Here's what nobody tells you about AI-assisted rapid prototyping: After six months and nearly 100 projects, I had to face an uncomfortable truth.

Every prototype feels like success. But is it really?

Why, You Ask?

Picture this: Me, armed with Claude, spinning up project after project like I'm some kind of coding machine gun. A productivity suite here, a file manager there, throw in some web scrapers, automation tools, data processors - you name it, I've probably built a prototype of it in the past six months.

Nearly 100 projects. The dopamine hits were insane. Every idea that popped into my head, no matter how half-baked, could become a working prototype in hours instead of weeks. The velocity felt otherworldly.
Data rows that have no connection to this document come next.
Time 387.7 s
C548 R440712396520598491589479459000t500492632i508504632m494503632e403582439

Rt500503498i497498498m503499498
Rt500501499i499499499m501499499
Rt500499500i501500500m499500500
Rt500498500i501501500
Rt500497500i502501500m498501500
But here's the uncomfortable truth that took me way too long to acknowledge: Out of those nearly 100 prototypes, exactly ONE made it to production and actually launched.

One. Literally. One.

That project? mcp-windbg. And guess what made it special? It's the only one where I spent those classic, grinding hours sitting there, actually understanding every line of code, debugging the edge cases, and wrestling with the gnarly implementation details.

The Dopamine Factory

Let me be real with you about what those early days felt like. I'd wake up with some random idea - "What if I built a tool that automatically organizes screenshots by content?" or "I need a better way to manage my development environments" - and by lunch, I'd have a working prototype.

Six months ago, I was writing about vibe coding like I'd discovered fire. The euphoria was real - watching AI refactor entire codebases, generate complex implementations, solve architectural problems in seconds. I was living in that perfect state where "the barrier between thinking and implementing just got so much thinner."
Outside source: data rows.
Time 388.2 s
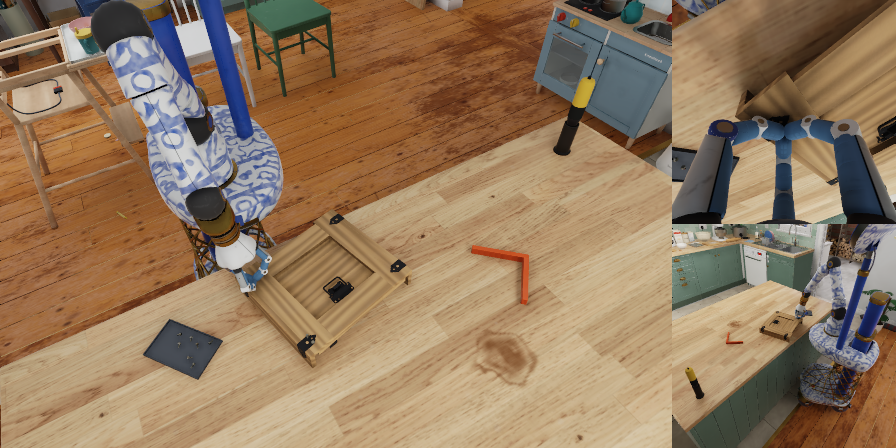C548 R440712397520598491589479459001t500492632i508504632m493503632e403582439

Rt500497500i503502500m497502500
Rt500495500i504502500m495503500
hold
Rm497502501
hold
Me: Build me a screenshot organizer that uses OCR to categorize images
Claude: *Generates Python app with OCR integration, file management, GUI*
Me: This actually works perfectly!

The rush was incredible. Idea to implementation in hours. No tedious boilerplate. No debugging mysterious dependency issues. No wrestling with documentation. Just pure, frictionless creation.

I felt like a goddamn wizard. Every prototype that worked felt like validation that I'd cracked some secret code of productivity. Friends would ask what I was working on, and I'd rattle off a dozen projects like I was running a software factory.

That euphoric beginning? It was exactly six months ago. Time has a funny way of providing perspective.

The Reality Check: Why Nothing Shipped

But here's where the story gets uncomfortable. Months passed. My project folder grew to nearly 100 directories. And my shipped product count remained stubbornly at zero.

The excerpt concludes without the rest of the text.